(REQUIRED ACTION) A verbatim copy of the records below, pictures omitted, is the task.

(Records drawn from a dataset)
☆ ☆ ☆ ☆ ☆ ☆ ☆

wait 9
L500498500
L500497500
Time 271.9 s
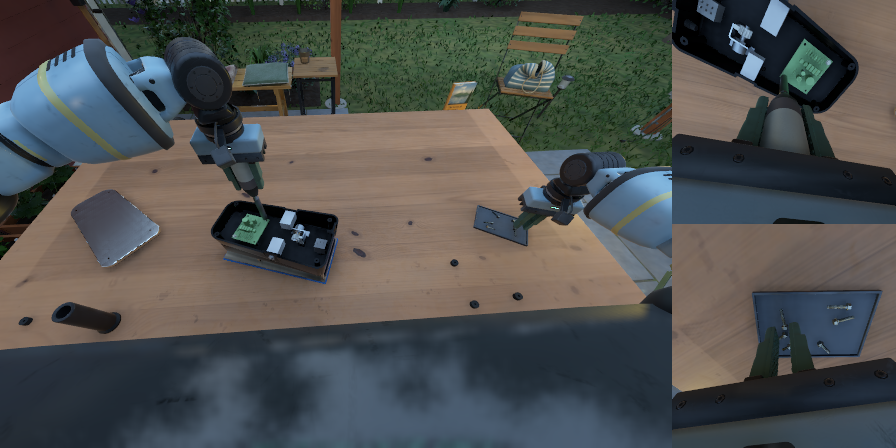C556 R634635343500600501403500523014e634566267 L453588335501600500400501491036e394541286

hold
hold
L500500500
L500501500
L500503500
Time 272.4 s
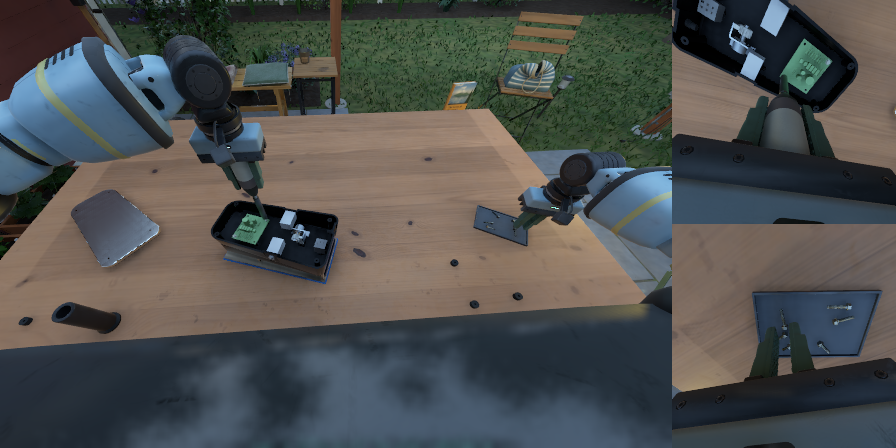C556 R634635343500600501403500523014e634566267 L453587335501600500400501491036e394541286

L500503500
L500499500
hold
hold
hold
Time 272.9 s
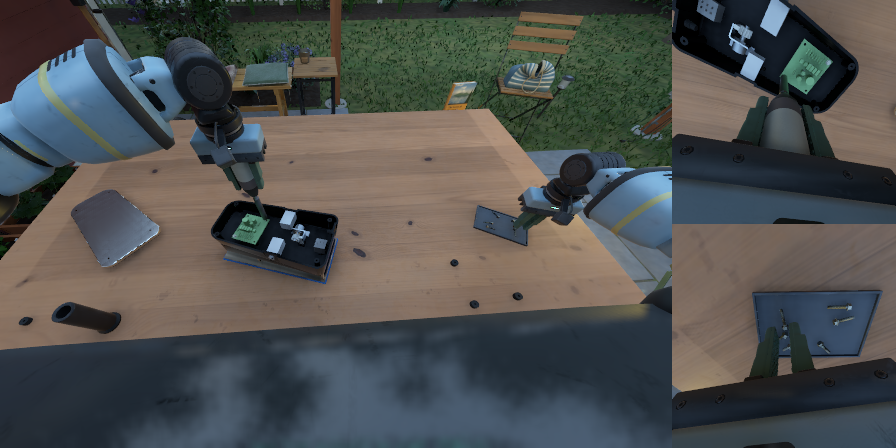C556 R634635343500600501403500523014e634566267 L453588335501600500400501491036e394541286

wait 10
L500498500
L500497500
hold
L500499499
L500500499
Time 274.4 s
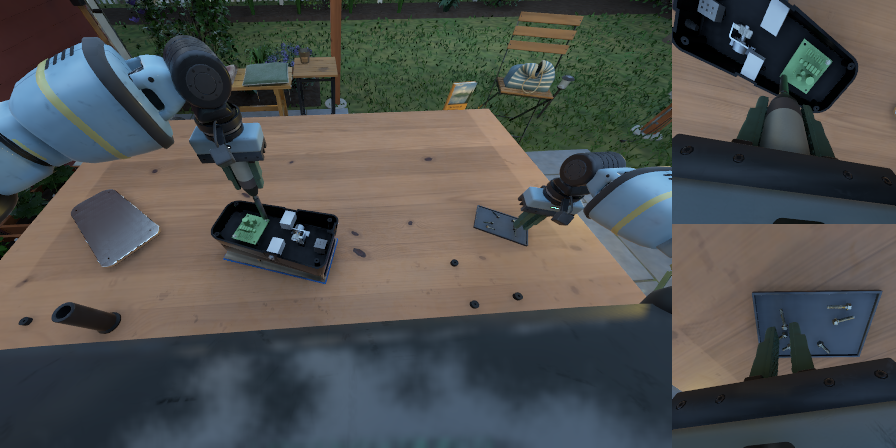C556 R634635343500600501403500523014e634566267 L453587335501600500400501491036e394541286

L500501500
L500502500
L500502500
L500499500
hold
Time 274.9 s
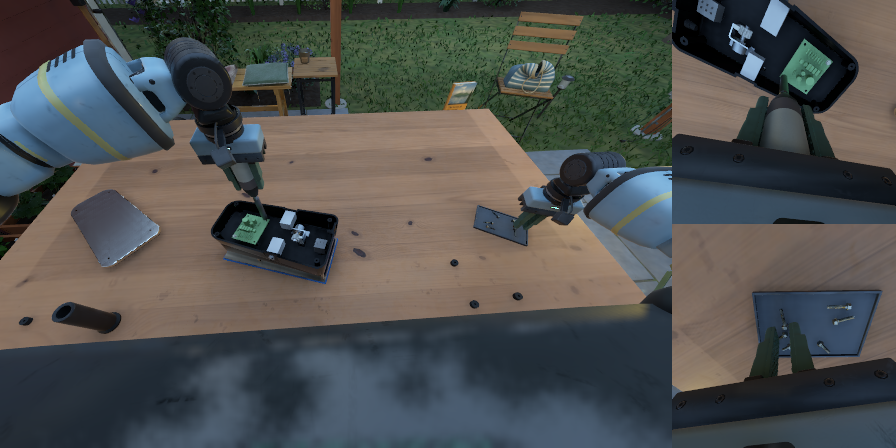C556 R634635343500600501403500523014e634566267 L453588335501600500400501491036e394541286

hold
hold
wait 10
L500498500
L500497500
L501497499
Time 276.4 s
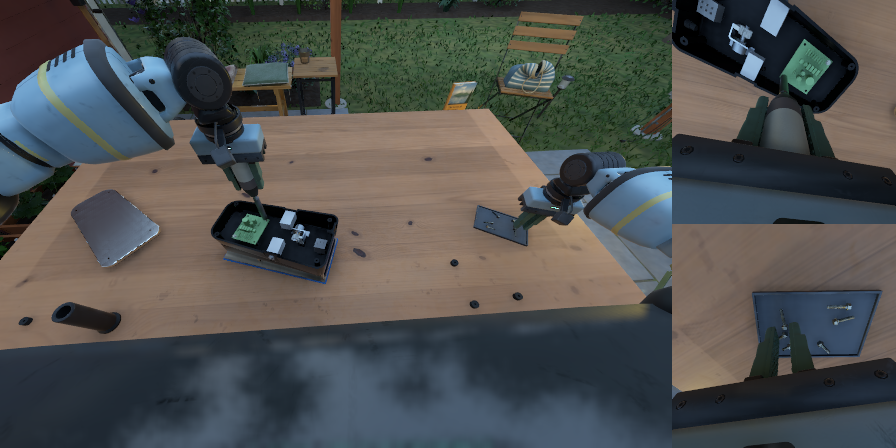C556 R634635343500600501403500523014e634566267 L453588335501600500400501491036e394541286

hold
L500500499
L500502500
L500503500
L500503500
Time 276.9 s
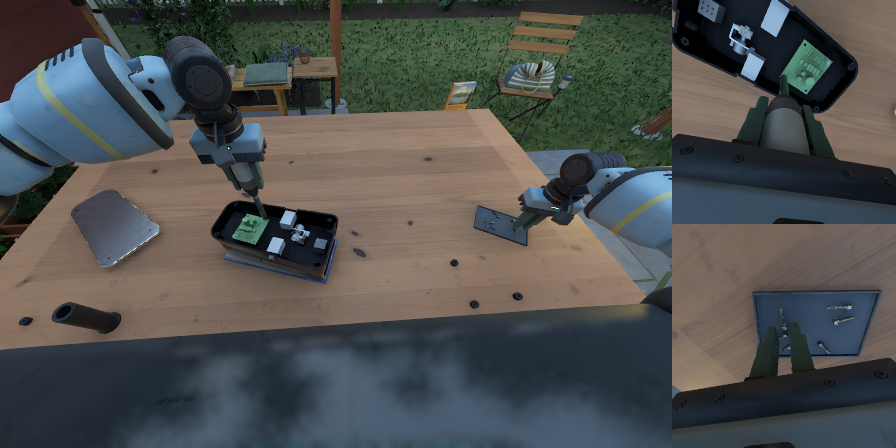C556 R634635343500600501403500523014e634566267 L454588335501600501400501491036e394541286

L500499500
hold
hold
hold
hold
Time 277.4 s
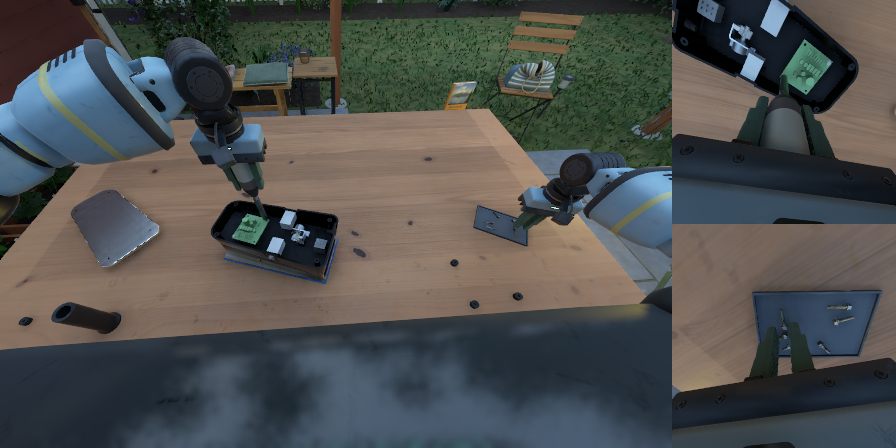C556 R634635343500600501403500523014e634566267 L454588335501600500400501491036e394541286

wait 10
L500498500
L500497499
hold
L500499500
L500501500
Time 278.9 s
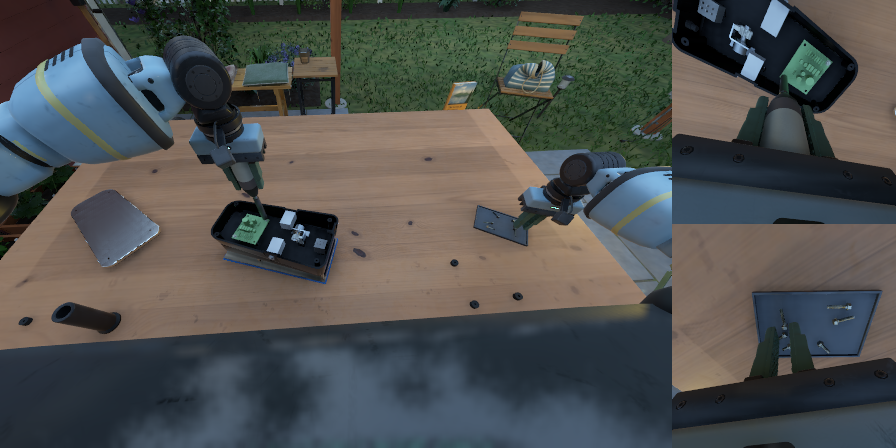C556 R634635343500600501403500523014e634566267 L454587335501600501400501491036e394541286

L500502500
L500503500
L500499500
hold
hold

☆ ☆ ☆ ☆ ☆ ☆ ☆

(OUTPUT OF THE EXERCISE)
wait 9
L500498500
L500497500
Time 271.9 s
C556 R634635343500600501403500523014e634566267 L453588335501600500400501491036e394541286

hold
hold
L500500500
L500501500
L500503500
Time 272.4 s
C556 R634635343500600501403500523014e634566267 L453587335501600500400501491036e394541286

L500503500
L500499500
hold
hold
hold
Time 272.9 s
C556 R634635343500600501403500523014e634566267 L453588335501600500400501491036e394541286

wait 10
L500498500
L500497500
hold
L500499499
L500500499
Time 274.4 s
C556 R634635343500600501403500523014e634566267 L453587335501600500400501491036e394541286

L500501500
L500502500
L500502500
L500499500
hold
Time 274.9 s
C556 R634635343500600501403500523014e634566267 L453588335501600500400501491036e394541286

hold
hold
wait 10
L500498500
L500497500
L501497499
Time 276.4 s
C556 R634635343500600501403500523014e634566267 L453588335501600500400501491036e394541286

hold
L500500499
L500502500
L500503500
L500503500
Time 276.9 s
C556 R634635343500600501403500523014e634566267 L454588335501600501400501491036e394541286

L500499500
hold
hold
hold
hold
Time 277.4 s
C556 R634635343500600501403500523014e634566267 L454588335501600500400501491036e394541286

wait 10
L500498500
L500497499
hold
L500499500
L500501500
Time 278.9 s
C556 R634635343500600501403500523014e634566267 L454587335501600501400501491036e394541286

L500502500
L500503500
L500499500
hold
hold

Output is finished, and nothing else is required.